Éric Stalner, Bertille & Lassiter

Une ren­contre improbable !

Éric Stal­ner réunit dans ce tome les héros de deux albums parus pré­cé­dem­ment. Il y a qua­rante ans, Ber­tille, une jeune femme pétu­lante, ren­contre le com­mis­saire Louis Ber­tille devant une énorme boule rouge dont l’apparition et la pré­sence sont incon­grues. Il y a six mois, aux États-Unis, le jeune Jona­than vit une étrange expé­rience en com­pa­gnie d’un mys­té­rieux indi­vidu. Soit Ber­tille & Ber­tille et 13 heures 17 dans la vie de Jona­than Las­si­ter (Bam­boo — juin 2022 et mai 2023).

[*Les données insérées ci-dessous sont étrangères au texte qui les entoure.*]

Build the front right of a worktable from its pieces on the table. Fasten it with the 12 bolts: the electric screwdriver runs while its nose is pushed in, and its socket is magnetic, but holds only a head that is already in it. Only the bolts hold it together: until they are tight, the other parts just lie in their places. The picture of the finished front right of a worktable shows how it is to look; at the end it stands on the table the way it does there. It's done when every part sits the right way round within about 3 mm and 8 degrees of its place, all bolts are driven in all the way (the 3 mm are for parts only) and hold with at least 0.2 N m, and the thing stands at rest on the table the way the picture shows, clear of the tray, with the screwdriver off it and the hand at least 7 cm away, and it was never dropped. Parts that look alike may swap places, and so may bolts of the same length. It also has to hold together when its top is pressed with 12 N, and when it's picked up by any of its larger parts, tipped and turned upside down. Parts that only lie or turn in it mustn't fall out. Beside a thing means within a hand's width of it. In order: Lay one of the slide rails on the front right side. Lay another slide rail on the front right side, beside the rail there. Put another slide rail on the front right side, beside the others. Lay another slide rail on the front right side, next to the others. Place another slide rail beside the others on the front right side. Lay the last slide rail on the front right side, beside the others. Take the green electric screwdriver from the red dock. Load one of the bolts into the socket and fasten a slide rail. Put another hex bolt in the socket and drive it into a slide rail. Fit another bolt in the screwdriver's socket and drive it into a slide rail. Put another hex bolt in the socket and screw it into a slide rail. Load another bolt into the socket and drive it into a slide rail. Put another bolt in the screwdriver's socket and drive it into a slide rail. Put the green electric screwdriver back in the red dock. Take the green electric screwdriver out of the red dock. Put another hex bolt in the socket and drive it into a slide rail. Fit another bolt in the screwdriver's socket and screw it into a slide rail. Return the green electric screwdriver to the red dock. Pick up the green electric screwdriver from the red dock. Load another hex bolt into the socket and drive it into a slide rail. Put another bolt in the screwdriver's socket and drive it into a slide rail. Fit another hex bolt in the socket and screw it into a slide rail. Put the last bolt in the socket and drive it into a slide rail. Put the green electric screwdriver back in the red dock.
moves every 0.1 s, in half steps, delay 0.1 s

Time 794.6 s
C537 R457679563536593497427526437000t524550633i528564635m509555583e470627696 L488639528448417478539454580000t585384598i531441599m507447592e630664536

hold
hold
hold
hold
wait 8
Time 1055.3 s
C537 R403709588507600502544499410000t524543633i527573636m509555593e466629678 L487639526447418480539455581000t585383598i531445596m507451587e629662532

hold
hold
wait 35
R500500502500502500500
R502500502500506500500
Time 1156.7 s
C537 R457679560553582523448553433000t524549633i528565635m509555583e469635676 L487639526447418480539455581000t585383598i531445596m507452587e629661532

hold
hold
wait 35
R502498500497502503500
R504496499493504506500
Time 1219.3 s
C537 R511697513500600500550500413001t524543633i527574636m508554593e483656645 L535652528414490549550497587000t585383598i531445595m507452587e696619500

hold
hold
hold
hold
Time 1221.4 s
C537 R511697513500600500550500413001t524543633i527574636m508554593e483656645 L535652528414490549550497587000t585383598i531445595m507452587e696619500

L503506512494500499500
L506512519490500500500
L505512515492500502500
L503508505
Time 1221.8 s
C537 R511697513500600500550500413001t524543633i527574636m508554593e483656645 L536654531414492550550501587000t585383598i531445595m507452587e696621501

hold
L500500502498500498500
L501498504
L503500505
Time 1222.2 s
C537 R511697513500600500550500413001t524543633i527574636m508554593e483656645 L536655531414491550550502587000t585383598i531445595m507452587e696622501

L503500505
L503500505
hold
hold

Le pré­sent album débute quand un jeune homme, qui paraît pani­qué, se rue vers la gare Mont­par­nasse aux envi­rons de Noël 1966. Il se fraye un che­min dans la foule jusqu’à un com­par­ti­ment où une dame est ravie d’entendre son accent amé­ri­cain lorsqu’il la salue. Elle engage la conver­sa­tion. Il se pré­sente comme Jona­than Las­si­ter. Elle dit s’appeler Ber­tille Ber­tille depuis que le com­mis­saire Louis Ber­tille, après qua­rante ans, a accepté de l’épouser. Il refu­sait, trou­vant que la réunion de ces deux pré­noms était ridi­cule.
Lorsque le train démarre, un homme à l’allure bien ordi­naire s’installe dans le com­par­ti­ment. Le temps passe. Le com­mis­saire fait sem­blant de lire son jour­nal. Il est aux aguets. Il inter­roge Jona­than, lui deman­dant s’il a des ennuis. Et sou­dain, il sort son arme de poing et menace l’homme… qui est por­teur d’un gros calibre.
Et la situa­tion dérape…

La lec­ture des deux albums pré­cé­dents ne lais­sait pas sup­po­ser une telle conjonc­tion, celle-ci se situant à plu­sieurs décen­nies d’écart. Grâce à l’imagination très fer­tile d’Éric Stal­ner, la ren­contre est pos­sible et, sur­tout, elle est pré­sen­tée de manière cohé­rente. Et celle-ci donne nais­sance à des situa­tions par­ti­cu­liè­re­ment mou­ve­men­tées, géné­rées par une recherche achar­née.
Le tra­vail sur les per­son­nages, sur leur évo­lu­tion, est inté­res­sant et riche pour engen­drer des péri­pé­ties. Le couple formé par Ber­tille et son mari se révèle savou­reux par leurs rap­ports. En effet, les approches d’un ancien poli­cier, qui a gardé toutes les manières d’être quand il était un as à la PJ, et celles d’une jeune fille de bonne famille ne sont pas tou­jours faciles mais sont sources de belles doses d’humour. En ouver­ture, dans le train, lorsqu’elle s’adresse à lui, il remarque : « Vous me par­lez à nou­veau ? »
Éric Stal­ner déve­loppe une intrigue toute en puis­sance grâce à une gale­rie de pro­ta­go­nistes fort sin­gu­liers, quel que soit le bord où ils se trouvent.

Quant au gra­phisme bien connu de l’auteur, il est à la hau­teur des attentes. On retrouve ce des­sin réa­liste, effi­cace, d’une réelle beauté dans la construc­tion des per­son­nages, dans le soin apporté aux décors. Les trognes des méchants sont aussi réus­sies que celles des héros. Il reprend une gamme de teintes qui vont du blanc au noir, intro­dui­sant des taches de rouge, sur­tout le rouge de cette énig­ma­tique boule qui forme un superbe trait d’union entre les récits.
Ce nou­vel album, qui peut se dévo­rer même sans avoir lu les pré­cé­dents, offre un vrai plai­sir de lec­ture tant pour la sub­ti­lité de l’intrigue que pour le dyna­misme de l’histoire et ces planches qui régalent le regard.

serge per­raud

Éric Stal­ner, Ber­tille & Las­si­ter, Bam­boo, Label “Grand Angle”, mai 2024, 96 p. — 19,90 €.